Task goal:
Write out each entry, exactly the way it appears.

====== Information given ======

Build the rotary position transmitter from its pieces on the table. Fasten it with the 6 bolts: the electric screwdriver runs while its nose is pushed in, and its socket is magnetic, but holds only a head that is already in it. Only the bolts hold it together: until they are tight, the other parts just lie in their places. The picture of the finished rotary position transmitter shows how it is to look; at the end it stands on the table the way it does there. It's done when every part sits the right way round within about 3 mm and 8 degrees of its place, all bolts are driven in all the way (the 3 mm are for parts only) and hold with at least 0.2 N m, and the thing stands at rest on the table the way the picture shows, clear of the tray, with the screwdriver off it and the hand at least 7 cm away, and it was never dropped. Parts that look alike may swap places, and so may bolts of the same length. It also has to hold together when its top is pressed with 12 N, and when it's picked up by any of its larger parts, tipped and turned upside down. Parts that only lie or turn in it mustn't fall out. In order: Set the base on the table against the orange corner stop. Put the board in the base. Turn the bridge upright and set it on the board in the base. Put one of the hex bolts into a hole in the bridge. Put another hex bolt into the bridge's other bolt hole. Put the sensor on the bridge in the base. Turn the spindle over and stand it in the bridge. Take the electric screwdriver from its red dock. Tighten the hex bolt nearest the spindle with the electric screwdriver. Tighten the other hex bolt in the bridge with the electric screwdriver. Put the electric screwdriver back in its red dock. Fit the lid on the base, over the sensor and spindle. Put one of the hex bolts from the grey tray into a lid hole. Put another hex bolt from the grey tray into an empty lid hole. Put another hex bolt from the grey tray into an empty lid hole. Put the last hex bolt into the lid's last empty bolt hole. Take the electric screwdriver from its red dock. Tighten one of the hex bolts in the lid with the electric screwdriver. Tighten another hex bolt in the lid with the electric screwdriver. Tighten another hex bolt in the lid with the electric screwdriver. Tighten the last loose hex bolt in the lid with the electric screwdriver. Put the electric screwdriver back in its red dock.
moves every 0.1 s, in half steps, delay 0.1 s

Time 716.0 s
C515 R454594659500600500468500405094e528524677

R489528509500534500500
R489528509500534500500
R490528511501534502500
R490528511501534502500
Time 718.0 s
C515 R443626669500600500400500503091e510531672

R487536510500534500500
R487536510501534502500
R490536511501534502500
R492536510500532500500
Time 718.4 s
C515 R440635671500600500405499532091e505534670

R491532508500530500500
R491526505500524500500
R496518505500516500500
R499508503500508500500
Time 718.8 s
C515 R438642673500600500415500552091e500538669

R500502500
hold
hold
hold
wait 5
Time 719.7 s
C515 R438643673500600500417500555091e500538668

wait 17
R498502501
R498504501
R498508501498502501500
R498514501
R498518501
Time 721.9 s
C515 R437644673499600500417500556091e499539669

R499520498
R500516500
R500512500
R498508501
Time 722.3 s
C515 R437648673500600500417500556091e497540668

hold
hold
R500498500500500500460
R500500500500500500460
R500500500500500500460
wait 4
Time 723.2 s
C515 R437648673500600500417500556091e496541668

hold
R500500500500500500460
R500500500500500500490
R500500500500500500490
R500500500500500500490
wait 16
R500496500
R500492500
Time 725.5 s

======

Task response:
Build the rotary position transmitter from its pieces on the table. Fasten it with the 6 bolts: the electric screwdriver runs while its nose is pushed in, and its socket is magnetic, but holds only a head that is already in it. Only the bolts hold it together: until they are tight, the other parts just lie in their places. The picture of the finished rotary position transmitter shows how it is to look; at the end it stands on the table the way it does there. It's done when every part sits the right way round within about 3 mm and 8 degrees of its place, all bolts are driven in all the way (the 3 mm are for parts only) and hold with at least 0.2 N m, and the thing stands at rest on the table the way the picture shows, clear of the tray, with the screwdriver off it and the hand at least 7 cm away, and it was never dropped. Parts that look alike may swap places, and so may bolts of the same length. It also has to hold together when its top is pressed with 12 N, and when it's picked up by any of its larger parts, tipped and turned upside down. Parts that only lie or turn in it mustn't fall out. In order: Set the base on the table against the orange corner stop. Put the board in the base. Turn the bridge upright and set it on the board in the base. Put one of the hex bolts into a hole in the bridge. Put another hex bolt into the bridge's other bolt hole. Put the sensor on the bridge in the base. Turn the spindle over and stand it in the bridge. Take the electric screwdriver from its red dock. Tighten the hex bolt nearest the spindle with the electric screwdriver. Tighten the other hex bolt in the bridge with the electric screwdriver. Put the electric screwdriver back in its red dock. Fit the lid on the base, over the sensor and spindle. Put one of the hex bolts from the grey tray into a lid hole. Put another hex bolt from the grey tray into an empty lid hole. Put another hex bolt from the grey tray into an empty lid hole. Put the last hex bolt into the lid's last empty bolt hole. Take the electric screwdriver from its red dock. Tighten one of the hex bolts in the lid with the electric screwdriver. Tighten another hex bolt in the lid with the electric screwdriver. Tighten another hex bolt in the lid with the electric screwdriver. Tighten the last loose hex bolt in the lid with the electric screwdriver. Put the electric screwdriver back in its red dock.
moves every 0.1 s, in half steps, delay 0.1 s

Time 716.0 s
C515 R454594659500600500468500405094e528524677

R489528509500534500500
R489528509500534500500
R490528511501534502500
R490528511501534502500
Time 718.0 s
C515 R443626669500600500400500503091e510531672

R487536510500534500500
R487536510501534502500
R490536511501534502500
R492536510500532500500
Time 718.4 s
C515 R440635671500600500405499532091e505534670

R491532508500530500500
R491526505500524500500
R496518505500516500500
R499508503500508500500
Time 718.8 s
C515 R438642673500600500415500552091e500538669

R500502500
hold
hold
hold
wait 5
Time 719.7 s
C515 R438643673500600500417500555091e500538668

wait 17
R498502501
R498504501
R498508501498502501500
R498514501
R498518501
Time 721.9 s
C515 R437644673499600500417500556091e499539669

R499520498
R500516500
R500512500
R498508501
Time 722.3 s
C515 R437648673500600500417500556091e497540668

hold
hold
R500498500500500500460
R500500500500500500460
R500500500500500500460
wait 4
Time 723.2 s
C515 R437648673500600500417500556091e496541668

hold
R500500500500500500460
R500500500500500500490
R500500500500500500490
R500500500500500500490
wait 16
R500496500
R500492500
Time 725.5 s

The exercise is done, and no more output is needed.